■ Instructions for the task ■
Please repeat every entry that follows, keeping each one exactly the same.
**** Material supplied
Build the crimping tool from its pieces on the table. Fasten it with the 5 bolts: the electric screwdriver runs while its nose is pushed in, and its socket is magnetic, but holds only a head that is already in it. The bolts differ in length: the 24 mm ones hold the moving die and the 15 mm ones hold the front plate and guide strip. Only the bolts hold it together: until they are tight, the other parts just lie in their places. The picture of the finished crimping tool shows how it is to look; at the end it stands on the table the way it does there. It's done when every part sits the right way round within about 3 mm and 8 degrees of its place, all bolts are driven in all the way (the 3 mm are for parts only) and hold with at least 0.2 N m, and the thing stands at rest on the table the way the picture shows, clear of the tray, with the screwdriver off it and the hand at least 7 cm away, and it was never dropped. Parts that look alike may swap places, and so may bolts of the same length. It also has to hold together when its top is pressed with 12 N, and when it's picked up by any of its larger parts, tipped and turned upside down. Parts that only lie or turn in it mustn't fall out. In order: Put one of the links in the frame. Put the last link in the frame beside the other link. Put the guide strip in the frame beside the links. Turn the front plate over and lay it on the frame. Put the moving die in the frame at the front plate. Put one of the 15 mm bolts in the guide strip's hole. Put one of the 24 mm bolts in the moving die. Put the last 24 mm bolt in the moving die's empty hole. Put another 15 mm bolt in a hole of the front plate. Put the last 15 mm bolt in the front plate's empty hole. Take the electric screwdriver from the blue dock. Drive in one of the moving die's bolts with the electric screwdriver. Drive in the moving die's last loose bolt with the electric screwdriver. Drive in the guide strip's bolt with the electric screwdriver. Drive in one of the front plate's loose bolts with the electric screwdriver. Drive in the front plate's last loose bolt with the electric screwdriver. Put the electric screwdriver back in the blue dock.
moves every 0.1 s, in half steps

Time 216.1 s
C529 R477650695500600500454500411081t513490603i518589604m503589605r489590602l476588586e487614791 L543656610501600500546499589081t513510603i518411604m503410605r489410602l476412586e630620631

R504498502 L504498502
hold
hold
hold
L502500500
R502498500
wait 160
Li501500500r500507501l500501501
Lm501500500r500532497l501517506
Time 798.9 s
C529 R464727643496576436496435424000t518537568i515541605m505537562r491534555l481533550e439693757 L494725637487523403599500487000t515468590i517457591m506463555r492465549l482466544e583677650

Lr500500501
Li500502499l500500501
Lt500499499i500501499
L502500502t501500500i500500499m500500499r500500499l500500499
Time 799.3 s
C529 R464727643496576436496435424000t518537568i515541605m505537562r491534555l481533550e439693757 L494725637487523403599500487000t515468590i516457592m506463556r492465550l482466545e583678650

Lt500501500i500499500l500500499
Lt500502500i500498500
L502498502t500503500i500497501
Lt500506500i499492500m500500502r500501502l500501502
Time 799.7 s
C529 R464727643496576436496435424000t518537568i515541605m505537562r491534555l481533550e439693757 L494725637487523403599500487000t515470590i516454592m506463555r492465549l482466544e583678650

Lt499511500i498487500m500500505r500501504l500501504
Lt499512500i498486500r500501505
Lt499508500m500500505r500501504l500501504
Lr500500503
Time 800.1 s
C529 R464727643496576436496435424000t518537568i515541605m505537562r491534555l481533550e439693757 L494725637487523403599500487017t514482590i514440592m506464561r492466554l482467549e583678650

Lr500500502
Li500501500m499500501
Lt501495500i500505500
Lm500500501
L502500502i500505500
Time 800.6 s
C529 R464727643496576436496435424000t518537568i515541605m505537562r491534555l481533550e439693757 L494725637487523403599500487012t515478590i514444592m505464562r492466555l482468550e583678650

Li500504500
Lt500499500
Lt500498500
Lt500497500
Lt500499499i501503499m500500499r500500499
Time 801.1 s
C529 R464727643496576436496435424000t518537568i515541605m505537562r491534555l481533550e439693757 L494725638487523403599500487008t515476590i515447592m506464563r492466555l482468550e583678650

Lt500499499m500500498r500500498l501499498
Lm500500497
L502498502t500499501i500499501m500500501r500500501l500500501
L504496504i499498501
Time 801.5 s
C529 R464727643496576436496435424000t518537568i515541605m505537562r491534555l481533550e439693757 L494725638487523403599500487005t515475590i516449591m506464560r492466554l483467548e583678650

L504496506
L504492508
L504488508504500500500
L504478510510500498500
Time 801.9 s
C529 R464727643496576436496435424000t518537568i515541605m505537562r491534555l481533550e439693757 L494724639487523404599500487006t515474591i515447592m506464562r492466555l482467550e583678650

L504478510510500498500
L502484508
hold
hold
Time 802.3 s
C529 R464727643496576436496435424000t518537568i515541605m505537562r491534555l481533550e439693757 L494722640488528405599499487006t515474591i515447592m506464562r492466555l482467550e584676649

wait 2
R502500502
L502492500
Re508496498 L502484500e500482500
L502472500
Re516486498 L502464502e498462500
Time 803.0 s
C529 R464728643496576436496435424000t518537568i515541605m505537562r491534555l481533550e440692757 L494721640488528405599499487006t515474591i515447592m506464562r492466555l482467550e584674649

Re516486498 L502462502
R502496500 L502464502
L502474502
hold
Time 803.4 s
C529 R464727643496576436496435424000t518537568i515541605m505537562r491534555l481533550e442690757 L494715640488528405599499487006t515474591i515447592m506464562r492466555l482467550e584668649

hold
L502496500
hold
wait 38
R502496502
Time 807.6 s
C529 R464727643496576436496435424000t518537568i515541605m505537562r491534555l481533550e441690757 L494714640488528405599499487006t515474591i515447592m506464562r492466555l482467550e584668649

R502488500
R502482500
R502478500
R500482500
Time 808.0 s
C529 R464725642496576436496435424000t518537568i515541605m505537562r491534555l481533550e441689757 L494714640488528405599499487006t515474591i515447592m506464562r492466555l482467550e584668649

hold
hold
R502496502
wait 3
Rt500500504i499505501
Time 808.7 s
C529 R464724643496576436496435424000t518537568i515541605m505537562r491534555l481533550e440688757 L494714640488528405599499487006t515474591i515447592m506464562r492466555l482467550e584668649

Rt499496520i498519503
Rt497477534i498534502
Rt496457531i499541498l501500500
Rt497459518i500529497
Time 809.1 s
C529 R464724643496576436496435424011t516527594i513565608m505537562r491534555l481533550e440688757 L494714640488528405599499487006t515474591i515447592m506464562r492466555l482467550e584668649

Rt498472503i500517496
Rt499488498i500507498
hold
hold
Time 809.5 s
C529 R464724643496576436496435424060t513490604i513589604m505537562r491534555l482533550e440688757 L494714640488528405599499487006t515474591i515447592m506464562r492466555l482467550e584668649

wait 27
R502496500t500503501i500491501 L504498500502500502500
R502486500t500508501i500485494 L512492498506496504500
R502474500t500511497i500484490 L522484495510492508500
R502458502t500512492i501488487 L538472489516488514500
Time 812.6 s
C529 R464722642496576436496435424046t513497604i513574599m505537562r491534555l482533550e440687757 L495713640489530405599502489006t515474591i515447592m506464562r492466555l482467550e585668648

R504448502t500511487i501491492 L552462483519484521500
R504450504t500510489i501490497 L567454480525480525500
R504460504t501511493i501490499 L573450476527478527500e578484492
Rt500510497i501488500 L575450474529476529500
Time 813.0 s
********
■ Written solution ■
Build the crimping tool from its pieces on the table. Fasten it with the 5 bolts: the electric screwdriver runs while its nose is pushed in, and its socket is magnetic, but holds only a head that is already in it. The bolts differ in length: the 24 mm ones hold the moving die and the 15 mm ones hold the front plate and guide strip. Only the bolts hold it together: until they are tight, the other parts just lie in their places. The picture of the finished crimping tool shows how it is to look; at the end it stands on the table the way it does there. It's done when every part sits the right way round within about 3 mm and 8 degrees of its place, all bolts are driven in all the way (the 3 mm are for parts only) and hold with at least 0.2 N m, and the thing stands at rest on the table the way the picture shows, clear of the tray, with the screwdriver off it and the hand at least 7 cm away, and it was never dropped. Parts that look alike may swap places, and so may bolts of the same length. It also has to hold together when its top is pressed with 12 N, and when it's picked up by any of its larger parts, tipped and turned upside down. Parts that only lie or turn in it mustn't fall out. In order: Put one of the links in the frame. Put the last link in the frame beside the other link. Put the guide strip in the frame beside the links. Turn the front plate over and lay it on the frame. Put the moving die in the frame at the front plate. Put one of the 15 mm bolts in the guide strip's hole. Put one of the 24 mm bolts in the moving die. Put the last 24 mm bolt in the moving die's empty hole. Put another 15 mm bolt in a hole of the front plate. Put the last 15 mm bolt in the front plate's empty hole. Take the electric screwdriver from the blue dock. Drive in one of the moving die's bolts with the electric screwdriver. Drive in the moving die's last loose bolt with the electric screwdriver. Drive in the guide strip's bolt with the electric screwdriver. Drive in one of the front plate's loose bolts with the electric screwdriver. Drive in the front plate's last loose bolt with the electric screwdriver. Put the electric screwdriver back in the blue dock.
moves every 0.1 s, in half steps

Time 216.1 s
C529 R477650695500600500454500411081t513490603i518589604m503589605r489590602l476588586e487614791 L543656610501600500546499589081t513510603i518411604m503410605r489410602l476412586e630620631

R504498502 L504498502
hold
hold
hold
L502500500
R502498500
wait 160
Li501500500r500507501l500501501
Lm501500500r500532497l501517506
Time 798.9 s
C529 R464727643496576436496435424000t518537568i515541605m505537562r491534555l481533550e439693757 L494725637487523403599500487000t515468590i517457591m506463555r492465549l482466544e583677650

Lr500500501
Li500502499l500500501
Lt500499499i500501499
L502500502t501500500i500500499m500500499r500500499l500500499
Time 799.3 s
C529 R464727643496576436496435424000t518537568i515541605m505537562r491534555l481533550e439693757 L494725637487523403599500487000t515468590i516457592m506463556r492465550l482466545e583678650

Lt500501500i500499500l500500499
Lt500502500i500498500
L502498502t500503500i500497501
Lt500506500i499492500m500500502r500501502l500501502
Time 799.7 s
C529 R464727643496576436496435424000t518537568i515541605m505537562r491534555l481533550e439693757 L494725637487523403599500487000t515470590i516454592m506463555r492465549l482466544e583678650

Lt499511500i498487500m500500505r500501504l500501504
Lt499512500i498486500r500501505
Lt499508500m500500505r500501504l500501504
Lr500500503
Time 800.1 s
C529 R464727643496576436496435424000t518537568i515541605m505537562r491534555l481533550e439693757 L494725637487523403599500487017t514482590i514440592m506464561r492466554l482467549e583678650

Lr500500502
Li500501500m499500501
Lt501495500i500505500
Lm500500501
L502500502i500505500
Time 800.6 s
C529 R464727643496576436496435424000t518537568i515541605m505537562r491534555l481533550e439693757 L494725637487523403599500487012t515478590i514444592m505464562r492466555l482468550e583678650

Li500504500
Lt500499500
Lt500498500
Lt500497500
Lt500499499i501503499m500500499r500500499
Time 801.1 s
C529 R464727643496576436496435424000t518537568i515541605m505537562r491534555l481533550e439693757 L494725638487523403599500487008t515476590i515447592m506464563r492466555l482468550e583678650

Lt500499499m500500498r500500498l501499498
Lm500500497
L502498502t500499501i500499501m500500501r500500501l500500501
L504496504i499498501
Time 801.5 s
C529 R464727643496576436496435424000t518537568i515541605m505537562r491534555l481533550e439693757 L494725638487523403599500487005t515475590i516449591m506464560r492466554l483467548e583678650

L504496506
L504492508
L504488508504500500500
L504478510510500498500
Time 801.9 s
C529 R464727643496576436496435424000t518537568i515541605m505537562r491534555l481533550e439693757 L494724639487523404599500487006t515474591i515447592m506464562r492466555l482467550e583678650

L504478510510500498500
L502484508
hold
hold
Time 802.3 s
C529 R464727643496576436496435424000t518537568i515541605m505537562r491534555l481533550e439693757 L494722640488528405599499487006t515474591i515447592m506464562r492466555l482467550e584676649

wait 2
R502500502
L502492500
Re508496498 L502484500e500482500
L502472500
Re516486498 L502464502e498462500
Time 803.0 s
C529 R464728643496576436496435424000t518537568i515541605m505537562r491534555l481533550e440692757 L494721640488528405599499487006t515474591i515447592m506464562r492466555l482467550e584674649

Re516486498 L502462502
R502496500 L502464502
L502474502
hold
Time 803.4 s
C529 R464727643496576436496435424000t518537568i515541605m505537562r491534555l481533550e442690757 L494715640488528405599499487006t515474591i515447592m506464562r492466555l482467550e584668649

hold
L502496500
hold
wait 38
R502496502
Time 807.6 s
C529 R464727643496576436496435424000t518537568i515541605m505537562r491534555l481533550e441690757 L494714640488528405599499487006t515474591i515447592m506464562r492466555l482467550e584668649

R502488500
R502482500
R502478500
R500482500
Time 808.0 s
C529 R464725642496576436496435424000t518537568i515541605m505537562r491534555l481533550e441689757 L494714640488528405599499487006t515474591i515447592m506464562r492466555l482467550e584668649

hold
hold
R502496502
wait 3
Rt500500504i499505501
Time 808.7 s
C529 R464724643496576436496435424000t518537568i515541605m505537562r491534555l481533550e440688757 L494714640488528405599499487006t515474591i515447592m506464562r492466555l482467550e584668649

Rt499496520i498519503
Rt497477534i498534502
Rt496457531i499541498l501500500
Rt497459518i500529497
Time 809.1 s
C529 R464724643496576436496435424011t516527594i513565608m505537562r491534555l481533550e440688757 L494714640488528405599499487006t515474591i515447592m506464562r492466555l482467550e584668649

Rt498472503i500517496
Rt499488498i500507498
hold
hold
Time 809.5 s
C529 R464724643496576436496435424060t513490604i513589604m505537562r491534555l482533550e440688757 L494714640488528405599499487006t515474591i515447592m506464562r492466555l482467550e584668649

wait 27
R502496500t500503501i500491501 L504498500502500502500
R502486500t500508501i500485494 L512492498506496504500
R502474500t500511497i500484490 L522484495510492508500
R502458502t500512492i501488487 L538472489516488514500
Time 812.6 s
C529 R464722642496576436496435424046t513497604i513574599m505537562r491534555l482533550e440687757 L495713640489530405599502489006t515474591i515447592m506464562r492466555l482467550e585668648

R504448502t500511487i501491492 L552462483519484521500
R504450504t500510489i501490497 L567454480525480525500
R504460504t501511493i501490499 L573450476527478527500e578484492
Rt500510497i501488500 L575450474529476529500
Time 813.0 s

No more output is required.